Pharmacokinetics and Medicinal Chemistry Reference Resources for Drug Discovery

Reference materials covering pharmacokinetic parameters and medicinal chemistry principles have been compiled to support medicinal chemists in preclinical drug discovery research. Understanding PK (pharmacokinetics) parameters in drug discovery is fundamental for the development of safe and effective drugs.

When interpreting compound pharmacokinetic (PK) data, it's helpful to have reference values to compare experimental data to. A compound with a measured rat clearance value of 0.3 L/hr/kg, for example, is being removed at a slow rate relative to rat liver blood flow (3.3 L/hr/kg), indicating that the compound is not rapidly metabolized or excreted upon passage through the liver. A compound with a suprahepatic rat clearance value of 6.6 L/hr/kg, on the other hand, is apparently being removed faster than blood travels through the liver, suggesting that either the liver is not the only organ contributing to compound removal, or that the compound is unstable in the blood.

The pharmacokinetics reference table includes common cross-species physiological parameters relevant to PK, including animal size, liver blood flow, kidney blood flow, and body volumes. A more recent set of values with higher rodent blood flow values (by 20-33%) was published in 2011 by a PhRMA working group, and a survey confirming these general values across the industry was published in 2022 by the IQ Consortium Human PK Prediction Working Group based on a survey of various industry groups.
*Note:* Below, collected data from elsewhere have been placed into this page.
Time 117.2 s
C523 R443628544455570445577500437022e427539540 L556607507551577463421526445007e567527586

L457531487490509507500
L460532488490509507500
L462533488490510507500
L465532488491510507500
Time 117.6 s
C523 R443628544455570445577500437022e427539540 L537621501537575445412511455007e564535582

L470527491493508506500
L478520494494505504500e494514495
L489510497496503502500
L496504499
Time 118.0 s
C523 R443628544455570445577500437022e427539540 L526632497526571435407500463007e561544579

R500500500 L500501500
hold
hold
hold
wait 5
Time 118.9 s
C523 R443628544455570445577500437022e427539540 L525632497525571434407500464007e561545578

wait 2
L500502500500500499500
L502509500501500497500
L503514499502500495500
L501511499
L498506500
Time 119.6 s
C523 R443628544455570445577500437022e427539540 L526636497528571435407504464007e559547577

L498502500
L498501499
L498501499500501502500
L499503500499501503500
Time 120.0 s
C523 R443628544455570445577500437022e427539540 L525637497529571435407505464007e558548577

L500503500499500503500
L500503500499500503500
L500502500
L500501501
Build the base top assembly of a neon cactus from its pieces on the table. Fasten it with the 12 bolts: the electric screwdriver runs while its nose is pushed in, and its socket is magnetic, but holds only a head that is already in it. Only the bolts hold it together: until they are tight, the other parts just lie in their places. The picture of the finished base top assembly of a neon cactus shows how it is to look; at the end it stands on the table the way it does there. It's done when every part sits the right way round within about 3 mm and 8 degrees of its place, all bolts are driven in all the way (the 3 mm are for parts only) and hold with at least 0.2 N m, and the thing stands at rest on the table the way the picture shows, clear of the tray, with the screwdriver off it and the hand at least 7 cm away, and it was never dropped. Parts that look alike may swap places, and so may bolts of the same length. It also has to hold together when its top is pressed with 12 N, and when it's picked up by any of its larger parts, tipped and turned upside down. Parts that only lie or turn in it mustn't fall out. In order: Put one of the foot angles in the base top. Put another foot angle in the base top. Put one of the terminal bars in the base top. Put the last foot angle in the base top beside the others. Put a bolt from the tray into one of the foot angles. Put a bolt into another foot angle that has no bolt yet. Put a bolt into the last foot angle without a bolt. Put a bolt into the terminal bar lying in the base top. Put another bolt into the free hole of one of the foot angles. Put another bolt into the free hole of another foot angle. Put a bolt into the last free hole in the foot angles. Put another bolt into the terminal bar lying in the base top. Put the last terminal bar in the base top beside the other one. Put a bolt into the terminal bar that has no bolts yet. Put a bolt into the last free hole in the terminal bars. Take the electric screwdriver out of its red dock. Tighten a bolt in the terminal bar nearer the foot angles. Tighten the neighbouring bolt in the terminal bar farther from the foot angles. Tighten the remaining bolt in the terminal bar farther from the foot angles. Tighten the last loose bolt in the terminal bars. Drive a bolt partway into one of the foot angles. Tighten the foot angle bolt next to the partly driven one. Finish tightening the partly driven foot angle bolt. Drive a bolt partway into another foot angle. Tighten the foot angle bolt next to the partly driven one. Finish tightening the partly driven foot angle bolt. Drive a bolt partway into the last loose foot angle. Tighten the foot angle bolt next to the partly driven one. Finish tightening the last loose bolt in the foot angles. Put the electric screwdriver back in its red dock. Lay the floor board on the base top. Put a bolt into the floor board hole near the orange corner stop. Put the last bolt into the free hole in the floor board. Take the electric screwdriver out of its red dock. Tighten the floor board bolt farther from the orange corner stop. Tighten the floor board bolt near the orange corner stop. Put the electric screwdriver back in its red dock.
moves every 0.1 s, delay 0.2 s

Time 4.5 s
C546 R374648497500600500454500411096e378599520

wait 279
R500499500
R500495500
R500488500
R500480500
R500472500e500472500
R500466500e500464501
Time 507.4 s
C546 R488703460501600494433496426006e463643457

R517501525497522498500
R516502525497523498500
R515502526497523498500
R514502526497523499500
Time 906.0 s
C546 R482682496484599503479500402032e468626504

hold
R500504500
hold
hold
The PK Cheat Sheet has recently been upgraded with the inclusion of minipig PK data. As minipigs gain prominence as a viable non-rodent in vivo model, they play a crucial role in predicting PK, efficacy, and toxicology studies that support human dose predictions.

Medicinal chemists use a variety of physicochemical, structural, and kinetic metrics to design drug candidates that balance potency with favorable drug-like properties. The medicinal chemistry principles cheat sheet highlights key concepts such as lipophilic ligand efficiency, ionization state, and valuable reference tables.